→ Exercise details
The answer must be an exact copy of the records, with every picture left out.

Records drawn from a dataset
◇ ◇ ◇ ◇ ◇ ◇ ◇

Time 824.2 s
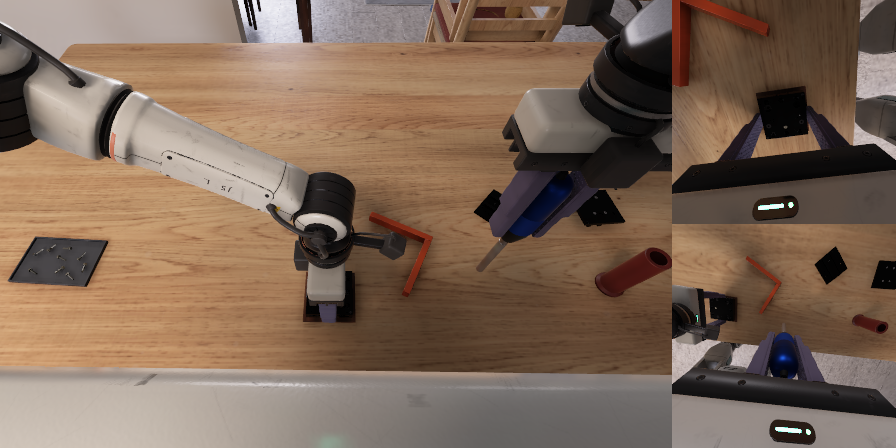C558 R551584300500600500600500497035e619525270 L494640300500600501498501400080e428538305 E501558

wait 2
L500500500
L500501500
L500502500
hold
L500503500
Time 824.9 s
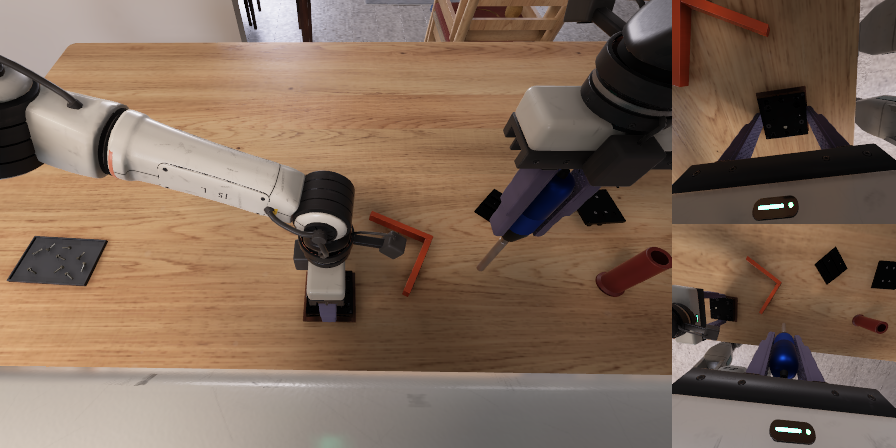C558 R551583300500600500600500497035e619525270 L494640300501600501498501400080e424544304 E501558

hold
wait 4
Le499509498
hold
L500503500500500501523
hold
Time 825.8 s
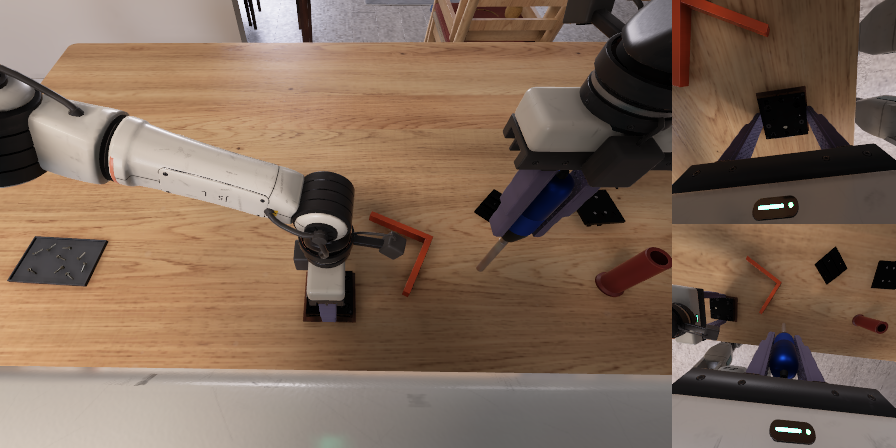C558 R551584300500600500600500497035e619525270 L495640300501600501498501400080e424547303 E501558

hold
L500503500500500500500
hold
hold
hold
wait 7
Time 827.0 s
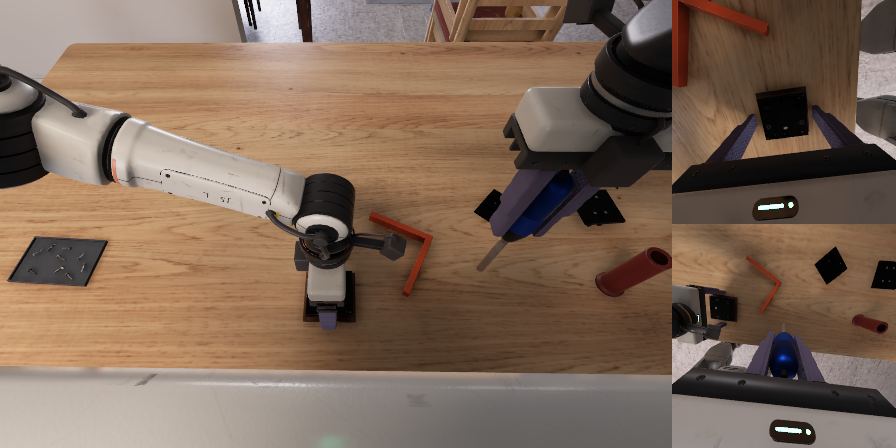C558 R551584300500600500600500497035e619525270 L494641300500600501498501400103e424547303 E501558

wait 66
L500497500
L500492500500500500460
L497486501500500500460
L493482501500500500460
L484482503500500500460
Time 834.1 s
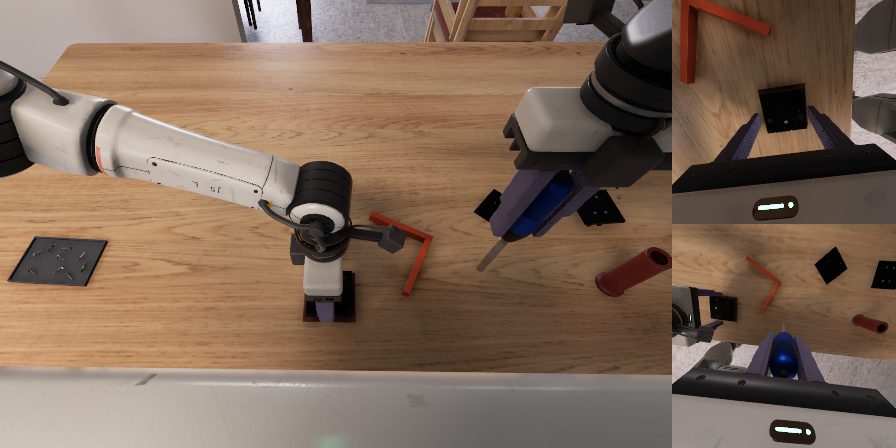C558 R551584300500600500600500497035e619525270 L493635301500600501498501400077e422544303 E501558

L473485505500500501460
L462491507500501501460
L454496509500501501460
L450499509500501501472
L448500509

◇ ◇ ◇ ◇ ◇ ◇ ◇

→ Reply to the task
Time 824.2 s
C558 R551584300500600500600500497035e619525270 L494640300500600501498501400080e428538305 E501558

wait 2
L500500500
L500501500
L500502500
hold
L500503500
Time 824.9 s
C558 R551583300500600500600500497035e619525270 L494640300501600501498501400080e424544304 E501558

hold
wait 4
Le499509498
hold
L500503500500500501523
hold
Time 825.8 s
C558 R551584300500600500600500497035e619525270 L495640300501600501498501400080e424547303 E501558

hold
L500503500500500500500
hold
hold
hold
wait 7
Time 827.0 s
C558 R551584300500600500600500497035e619525270 L494641300500600501498501400103e424547303 E501558

wait 66
L500497500
L500492500500500500460
L497486501500500500460
L493482501500500500460
L484482503500500500460
Time 834.1 s
C558 R551584300500600500600500497035e619525270 L493635301500600501498501400077e422544303 E501558

L473485505500500501460
L462491507500501501460
L454496509500501501460
L450499509500501501472
L448500509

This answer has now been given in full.